For a computation of 5 days with 15 time steps per day, a coupling window of 1 day and 5 schwarz iterations (mswr=5) there will be 3 loops.

• One global loop over the coupling windows : 5 to iterate. iswloop
• One inner loop over the number of schwarz iteration for each coupling window : 5 (mswr=5). kswr
• One most inner loop over the time steps done in one Schwarz coupling window : 15 time steps. istp

The counter given to stp is rewind when the Schwarz coupling window is repeated.

This is coded like this in nemogcm.F90:

```         iswloop = 1
IF (lwp) WRITE(numout,*) 'init iswloop =',iswloop

DO WHILE ( iswloop <= nsloops .AND. nstop == 0 ) ! iterate on n schwarz loops

kswr = 1
IF (lwp) THEN
WRITE(numout,*) '*** schwarz loops ***'
WRITE(numout,*) 'iswloop =',iswloop
WRITE(numout,*) 'kswr = ',kswr
ENDIF

CALL swz_store  ! store Ocean state at first schwarz iteration before first time step
CALL swz_store_lim3 ! store lim3 variables state
CALL swz_store_limdiahsb ! store limdiahsb variables
IF(lwp) WRITE(numout,*) 'store schwarz initial state '

DO WHILE ( kswr <= mswr .AND. nstop == 0 )

IF (lwp) WRITE(numout,*) '  kswr = ',kswr
istp = nit000 + (iswloop-1)*ntsinswr ! set time step to first value for iswloop (current schwarz loop)

IF ( kswr > 1 ) CALL swz_reinit(istp) ! reset Ocean state to first time step for new schwarz iteration

IF (lwp) WRITE(numout,*) 'maxistp  = ',nit000+iswloop*ntsinswr-1
DO WHILE ( istp <= nit000+iswloop*ntsinswr-1 .AND. nstop == 0 )

IF (lwp) WRITE(numout,*) '    istp = ',istp,';    istpswz = ',istpswz
#if defined key_agrif
CALL stp                         ! AGRIF: time stepping
#else
CALL stp( istp )                 ! standard time stepping
#endif
istp = istp + 1
istpswz = istpswz + 1
IF( lk_mpp )   CALL mpp_max( nstop )
END DO ! istp

kswr = kswr + 1

END DO ! kswr

iswloop = iswloop +1

END DO ! iswloop
```

The variable iswloop is the current Schwarz loop and nsloops is the number of Schwarz loops for the given time of simulation and Schwarz window size.
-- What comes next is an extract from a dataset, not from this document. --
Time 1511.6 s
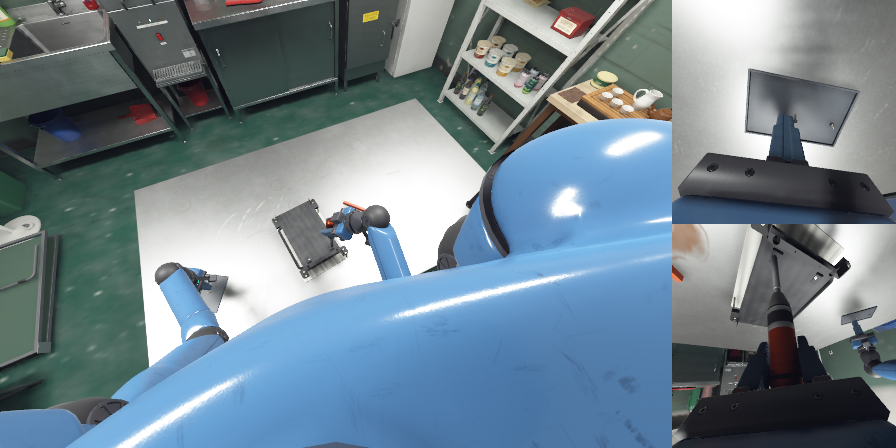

For 5 days with a window of 1 day nsloops=5.

Inside the Schwarz repeating loop DO WHILE ( kswr <= mswr .AND. nstop == 0 ), in the time stepping loop, istp starts at the value nit000 + (iswloop-1)*ntsinswr and finishes at nit000+iswloop*ntsinswr-1.
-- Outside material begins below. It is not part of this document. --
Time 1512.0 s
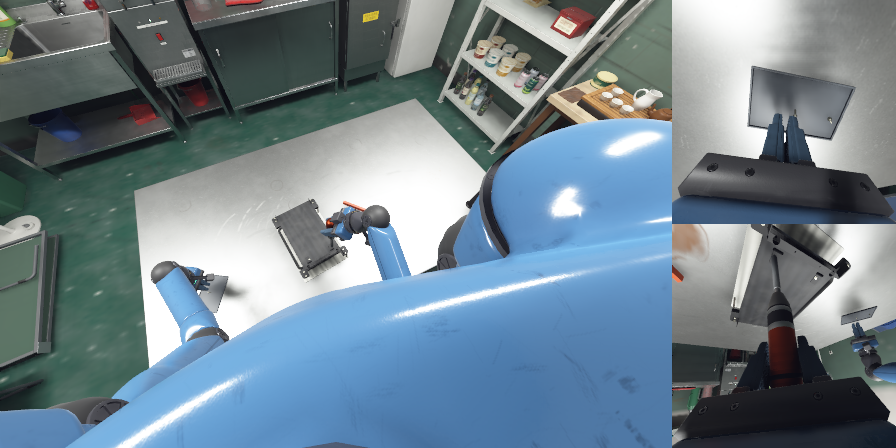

This allows istp to take the value it would have for the current Schwarz window if no sub-iteration was done: setting mswr=1 gives you the original time stepping.

The Schwarz parameters are initialized (or computed) before entering the time loops, before and after the call to nemo_init depending on what is needed:

```      ntsinswr = 1 !! set to allow fldread in nemo_init before computation of schwarz indices
kswr = 0     !! set here to allow day_init to set nitrst properly

WRITE(numout,*) "ntsinswr = ",ntsinswr

!                            !-----------------------!
CALL nemo_init               !==  Initialisations  ==!
!                            !-----------------------!

!! set integer constants for computation
!      ncplfrq  = 86400 !cpl_freq( 'O_QnsMix' ) read in namrun (nemoinit)
ntsinswr = ncplfrq / INT(rdt)
nsloops  = (nitend-nit000+1)/ntsinswr

!! outputs to check values
IF(lwp) THEN                  ! control print
WRITE(numout,*)
WRITE(numout,*) ' computation of loop indices for schwarz computation '
WRITE(numout,*) '   nit000   = ',nit000
WRITE(numout,*) '   nitend   = ',nitend
WRITE(numout,*) '   rdt      = ',rdt
WRITE(numout,*) '   ncplfrq  = ',ncplfrq
WRITE(numout,*) '   ntsinswr = ',ntsinswr
WRITE(numout,*) '   nsloops  = ',nsloops
WRITE(numout,*) '   mswr     = ',mswr
WRITE(numout,*) '   nitrst   = ',nitrst
ENDIF

```

There is also an "absolute" time step counter : istpswz which is incremented at each time step including those repeated for the Schwarz algorithm. It is needed for the coupling with OASIS.

### The Schwarz algorithm: storing and restoring

The Schwarz algorithm is implemented by storing and restoring the state of the ocean and ice at the proper times.

The routines used to store and restore a state are all in schwarz.F90 which is a new subroutine.

The storing is done just before the schwarz looping is done: inside iswloop loop, before kswr loop. Like this we are sure to store the initial condition of a schwarz loop.